SV Poortugaal
- Full name: Sportvereniging Poortugaal
- Founded: 1 July 2018; 7 years ago
- Ground: Sportpark Polder Albrandswaard Poortugaal, Netherlands
- Capacity: 1,000
- Chairman: Peter Roest
- Manager: Oscar Biesheuvel
- League: Derde Divisie
- 2025–26: Vierde Divisie B, 1st of 16 (promoted)
| Home colours |

= SV Poortugaal =

Association football club in Poortugaal, Netherlands

Sportvereniging Poortugaal, commonly known as SV Poortugaal, is a Dutch football club based in Poortugaal, South Holland. Founded in 2018 through a merger between PSV Poortugaal and VV Oude Maas, the club competes in the Derde Divisie, the fourth tier of the Dutch football league system.

Its predecessor clubs date back to 1927 and 1947 respectively and were long active in regional amateur competitions. The club plays its home matches at Sportpark Polder Albrandswaard and traditionally wears red and black.

==History==
===PSV Poortugaal===
The Poortugaalse Sport Vereniging Poortugaal was founded on 20 April 1927. It played at Sportpark Polder Albrandswaard.

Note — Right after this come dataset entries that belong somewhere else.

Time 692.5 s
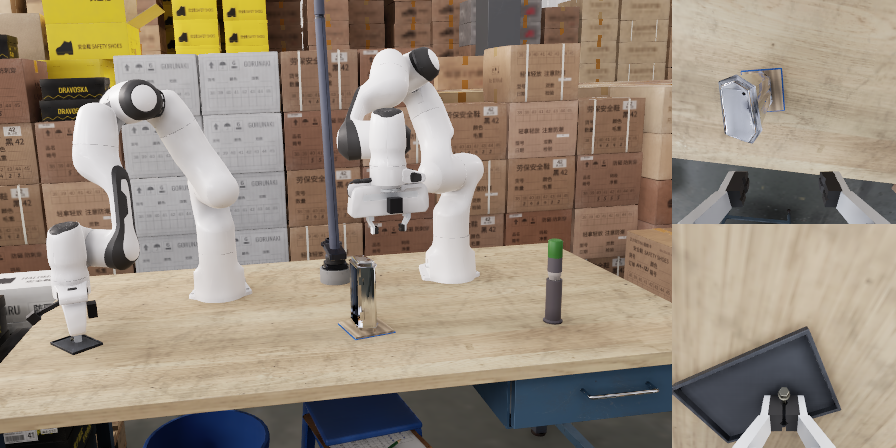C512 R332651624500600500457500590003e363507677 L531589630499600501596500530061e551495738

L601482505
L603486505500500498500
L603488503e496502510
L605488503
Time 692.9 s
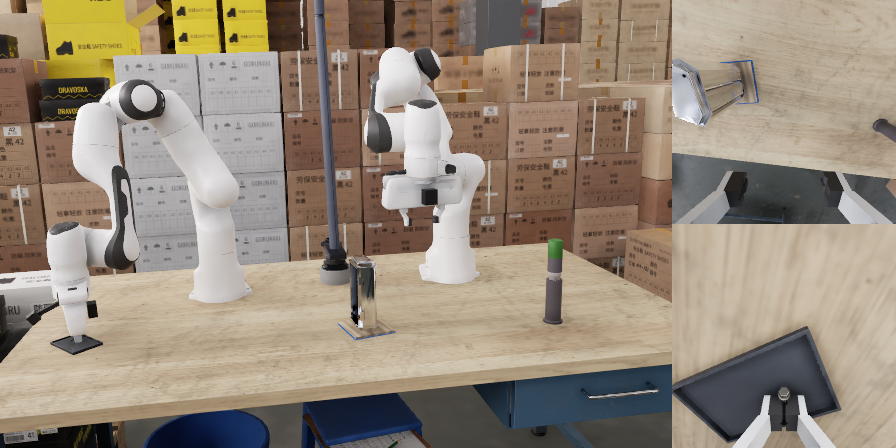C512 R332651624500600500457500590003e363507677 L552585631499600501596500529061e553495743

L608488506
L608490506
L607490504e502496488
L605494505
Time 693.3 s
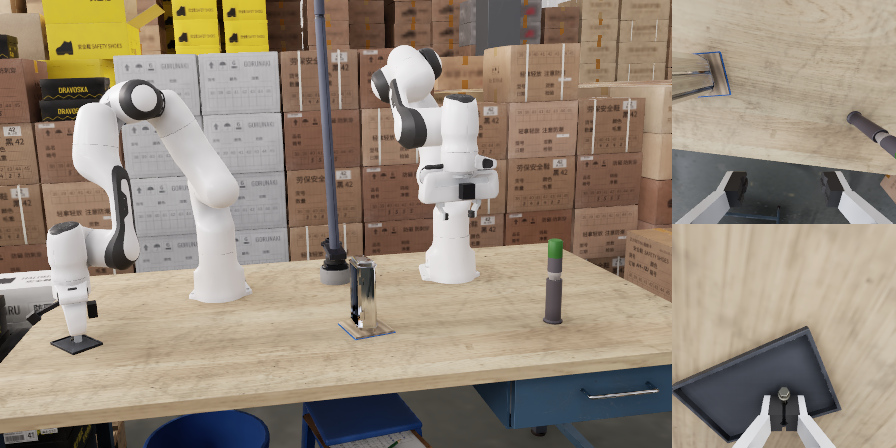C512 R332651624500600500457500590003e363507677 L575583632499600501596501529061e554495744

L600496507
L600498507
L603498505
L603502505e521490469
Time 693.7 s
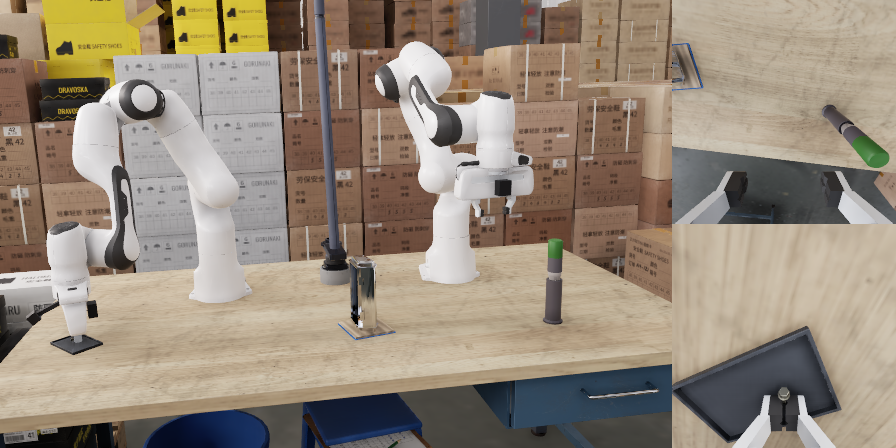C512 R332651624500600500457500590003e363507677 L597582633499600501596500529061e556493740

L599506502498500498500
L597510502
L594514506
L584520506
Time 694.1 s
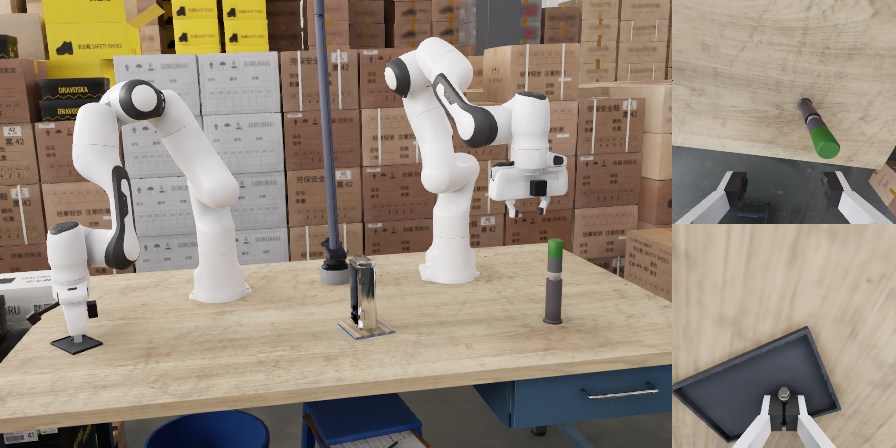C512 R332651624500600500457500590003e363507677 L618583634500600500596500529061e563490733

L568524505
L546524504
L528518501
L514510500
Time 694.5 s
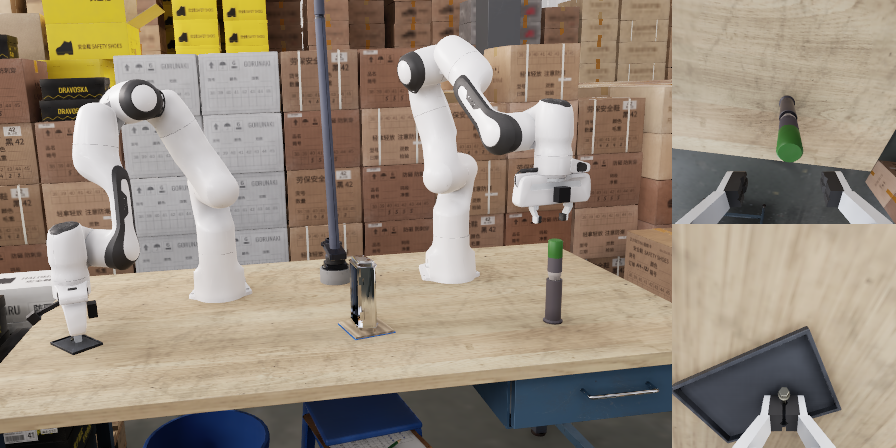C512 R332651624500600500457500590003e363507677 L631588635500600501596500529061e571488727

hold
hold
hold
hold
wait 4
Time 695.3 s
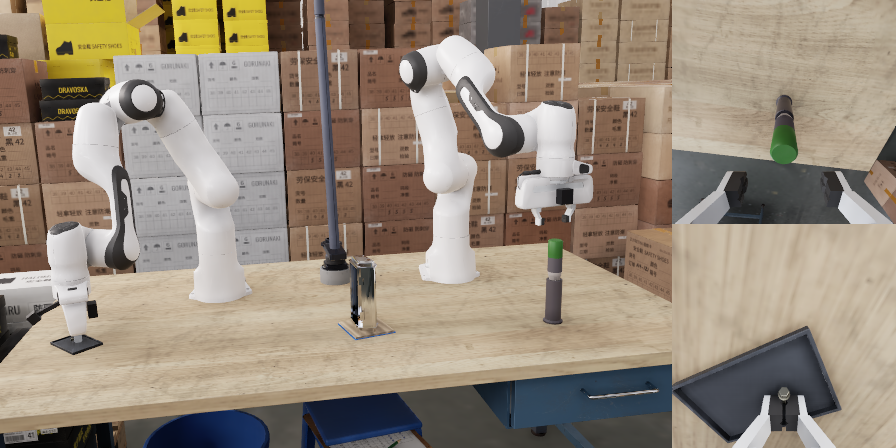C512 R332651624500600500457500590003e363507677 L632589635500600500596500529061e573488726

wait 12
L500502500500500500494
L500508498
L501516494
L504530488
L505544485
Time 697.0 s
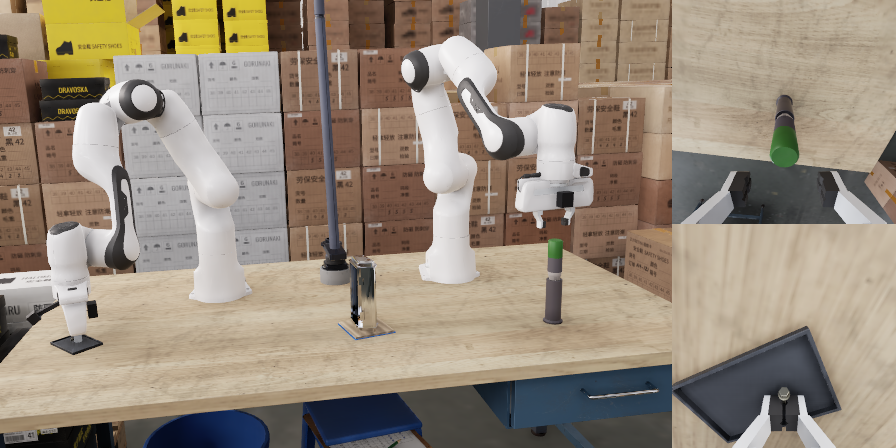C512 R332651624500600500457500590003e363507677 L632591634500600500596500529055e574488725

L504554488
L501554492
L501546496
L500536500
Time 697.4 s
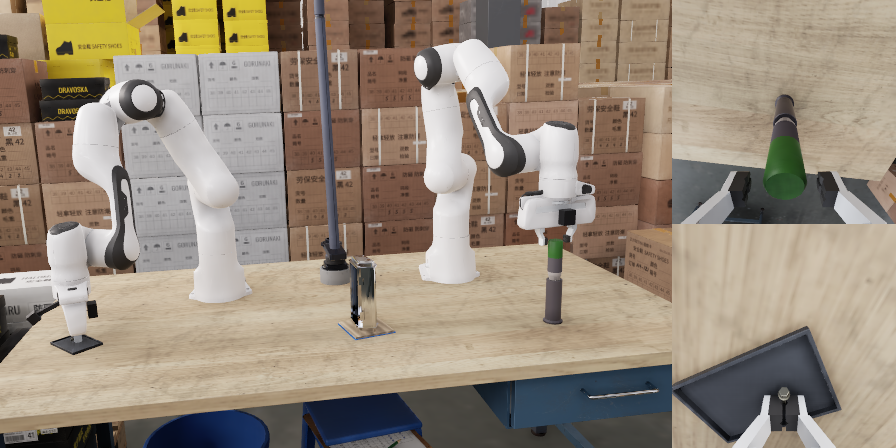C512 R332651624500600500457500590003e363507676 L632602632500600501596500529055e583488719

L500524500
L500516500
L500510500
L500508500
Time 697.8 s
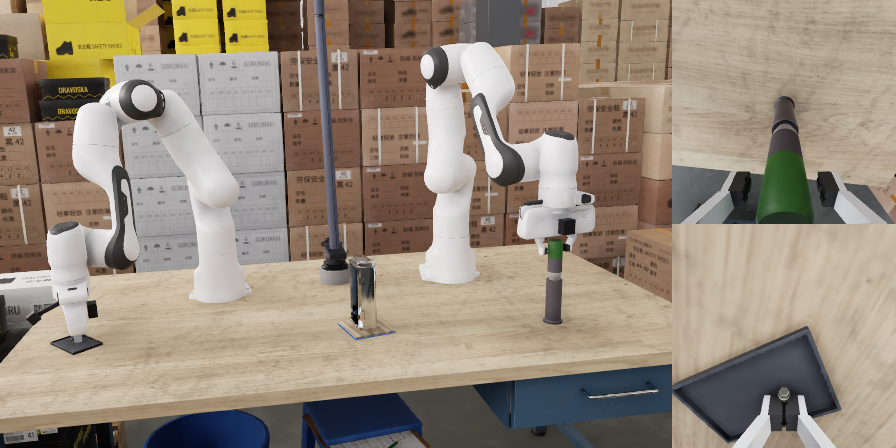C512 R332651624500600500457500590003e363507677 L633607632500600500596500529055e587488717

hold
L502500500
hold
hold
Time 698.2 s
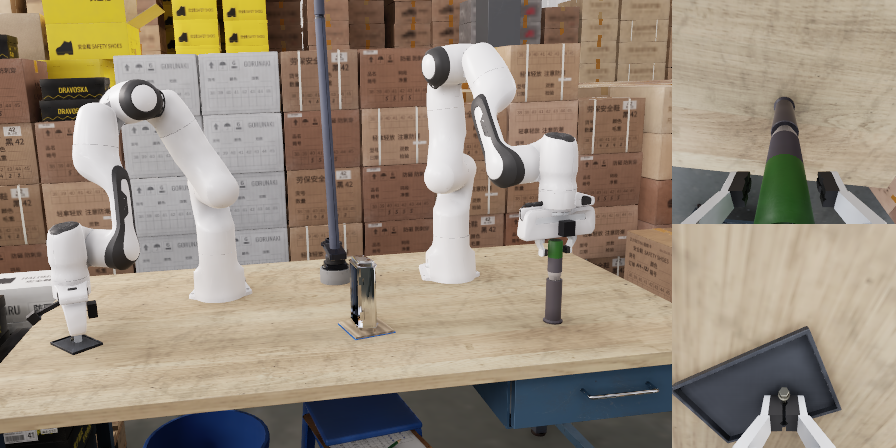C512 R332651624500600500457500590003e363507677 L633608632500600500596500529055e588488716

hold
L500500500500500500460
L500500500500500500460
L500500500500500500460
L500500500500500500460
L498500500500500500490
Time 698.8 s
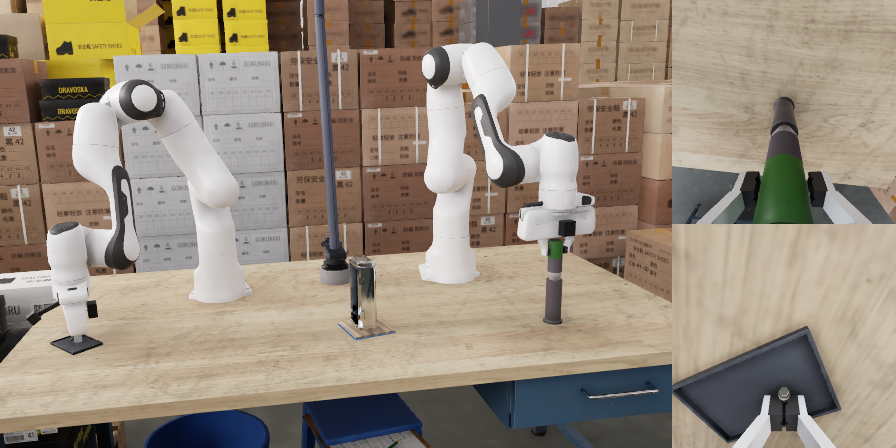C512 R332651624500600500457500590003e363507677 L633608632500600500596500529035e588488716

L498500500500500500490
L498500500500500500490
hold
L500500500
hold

Dutch female soccer international and coach Hesterine de Reus played during her youth in PSV Poortugaal.

In 2016–17, its first squads played in the Sunday Eerste Klasse and in the Saturday Vierde Klasse. In 2017–18 the first squads continue in the same leagues. Starting 2017 coach of the Sunday squad was Jack van den Berg, who coached the Saturday Derde Divisie squad ASWH alongside.

In October 2017 the club decided that the first squad would play starting summer 2017 in the Saturday competition. Subsequently, the club also decided to merge with VV Oude Maas. Henk Dirven was selected to replace Jack van den Berg, who switched for Tweede Divisie-side VV Katwijk.

===VV Oude Maas===
Voetbalvereniging Oude Maas was founded on 16 May 1947. It played at Sportpark Polder Albrandswaard.

In 2014 VV Oude Maas played in the first round of the National Dutch KNVB Cup, losing 1–3 to the Bergen op Zoom side SV DOSKO. Since 2015 the first team plays in the Eerste Klasse. In 2016 Roël Liefden became coach of the first squad, replacing Warry van Wattum. In the summer of 2018 it merged with PSV Poortugaal.

=== SV Poortugaal ===
SV Poortugaal was formed in 2018 as a merger of PSV Poortugaal and VV Oude Maas. Its first squad started in the Eerste Klasse and promoted to the Hoofdklasse in 2020.